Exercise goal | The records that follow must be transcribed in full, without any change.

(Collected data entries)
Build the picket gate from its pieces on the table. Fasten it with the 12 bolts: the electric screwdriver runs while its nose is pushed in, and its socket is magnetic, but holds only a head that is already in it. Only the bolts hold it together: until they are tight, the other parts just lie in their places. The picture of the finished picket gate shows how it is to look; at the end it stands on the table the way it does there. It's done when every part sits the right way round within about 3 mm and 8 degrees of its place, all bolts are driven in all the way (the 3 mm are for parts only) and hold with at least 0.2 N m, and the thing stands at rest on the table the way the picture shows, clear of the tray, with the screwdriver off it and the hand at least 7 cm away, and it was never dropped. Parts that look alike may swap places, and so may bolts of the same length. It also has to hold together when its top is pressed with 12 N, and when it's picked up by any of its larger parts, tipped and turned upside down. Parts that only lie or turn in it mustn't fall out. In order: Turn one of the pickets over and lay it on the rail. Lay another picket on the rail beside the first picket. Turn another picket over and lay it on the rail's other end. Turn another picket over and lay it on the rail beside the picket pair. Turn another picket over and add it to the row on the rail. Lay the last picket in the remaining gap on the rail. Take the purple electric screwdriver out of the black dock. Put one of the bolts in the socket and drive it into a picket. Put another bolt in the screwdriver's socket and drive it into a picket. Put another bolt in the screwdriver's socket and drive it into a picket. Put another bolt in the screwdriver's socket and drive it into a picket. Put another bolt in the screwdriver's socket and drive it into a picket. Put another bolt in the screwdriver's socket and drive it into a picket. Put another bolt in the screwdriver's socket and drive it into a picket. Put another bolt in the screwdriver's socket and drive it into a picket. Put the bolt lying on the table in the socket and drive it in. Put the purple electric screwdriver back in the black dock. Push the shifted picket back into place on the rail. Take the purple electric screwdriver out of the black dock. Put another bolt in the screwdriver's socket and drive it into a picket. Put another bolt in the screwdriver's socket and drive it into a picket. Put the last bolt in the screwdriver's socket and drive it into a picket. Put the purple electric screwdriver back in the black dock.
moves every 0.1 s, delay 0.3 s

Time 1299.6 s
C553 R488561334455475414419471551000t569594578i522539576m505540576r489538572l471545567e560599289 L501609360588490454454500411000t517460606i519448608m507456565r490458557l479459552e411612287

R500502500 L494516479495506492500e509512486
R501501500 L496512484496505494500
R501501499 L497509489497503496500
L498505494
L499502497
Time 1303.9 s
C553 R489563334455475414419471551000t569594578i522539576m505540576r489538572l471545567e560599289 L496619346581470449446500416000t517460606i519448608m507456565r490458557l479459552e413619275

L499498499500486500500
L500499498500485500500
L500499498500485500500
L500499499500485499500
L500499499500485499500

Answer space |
Build the picket gate from its pieces on the table. Fasten it with the 12 bolts: the electric screwdriver runs while its nose is pushed in, and its socket is magnetic, but holds only a head that is already in it. Only the bolts hold it together: until they are tight, the other parts just lie in their places. The picture of the finished picket gate shows how it is to look; at the end it stands on the table the way it does there. It's done when every part sits the right way round within about 3 mm and 8 degrees of its place, all bolts are driven in all the way (the 3 mm are for parts only) and hold with at least 0.2 N m, and the thing stands at rest on the table the way the picture shows, clear of the tray, with the screwdriver off it and the hand at least 7 cm away, and it was never dropped. Parts that look alike may swap places, and so may bolts of the same length. It also has to hold together when its top is pressed with 12 N, and when it's picked up by any of its larger parts, tipped and turned upside down. Parts that only lie or turn in it mustn't fall out. In order: Turn one of the pickets over and lay it on the rail. Lay another picket on the rail beside the first picket. Turn another picket over and lay it on the rail's other end. Turn another picket over and lay it on the rail beside the picket pair. Turn another picket over and add it to the row on the rail. Lay the last picket in the remaining gap on the rail. Take the purple electric screwdriver out of the black dock. Put one of the bolts in the socket and drive it into a picket. Put another bolt in the screwdriver's socket and drive it into a picket. Put another bolt in the screwdriver's socket and drive it into a picket. Put another bolt in the screwdriver's socket and drive it into a picket. Put another bolt in the screwdriver's socket and drive it into a picket. Put another bolt in the screwdriver's socket and drive it into a picket. Put another bolt in the screwdriver's socket and drive it into a picket. Put another bolt in the screwdriver's socket and drive it into a picket. Put the bolt lying on the table in the socket and drive it in. Put the purple electric screwdriver back in the black dock. Push the shifted picket back into place on the rail. Take the purple electric screwdriver out of the black dock. Put another bolt in the screwdriver's socket and drive it into a picket. Put another bolt in the screwdriver's socket and drive it into a picket. Put the last bolt in the screwdriver's socket and drive it into a picket. Put the purple electric screwdriver back in the black dock.
moves every 0.1 s, delay 0.3 s

Time 1299.6 s
C553 R488561334455475414419471551000t569594578i522539576m505540576r489538572l471545567e560599289 L501609360588490454454500411000t517460606i519448608m507456565r490458557l479459552e411612287

R500502500 L494516479495506492500e509512486
R501501500 L496512484496505494500
R501501499 L497509489497503496500
L498505494
L499502497
Time 1303.9 s
C553 R489563334455475414419471551000t569594578i522539576m505540576r489538572l471545567e560599289 L496619346581470449446500416000t517460606i519448608m507456565r490458557l479459552e413619275

L499498499500486500500
L500499498500485500500
L500499498500485500500
L500499499500485499500
L500499499500485499500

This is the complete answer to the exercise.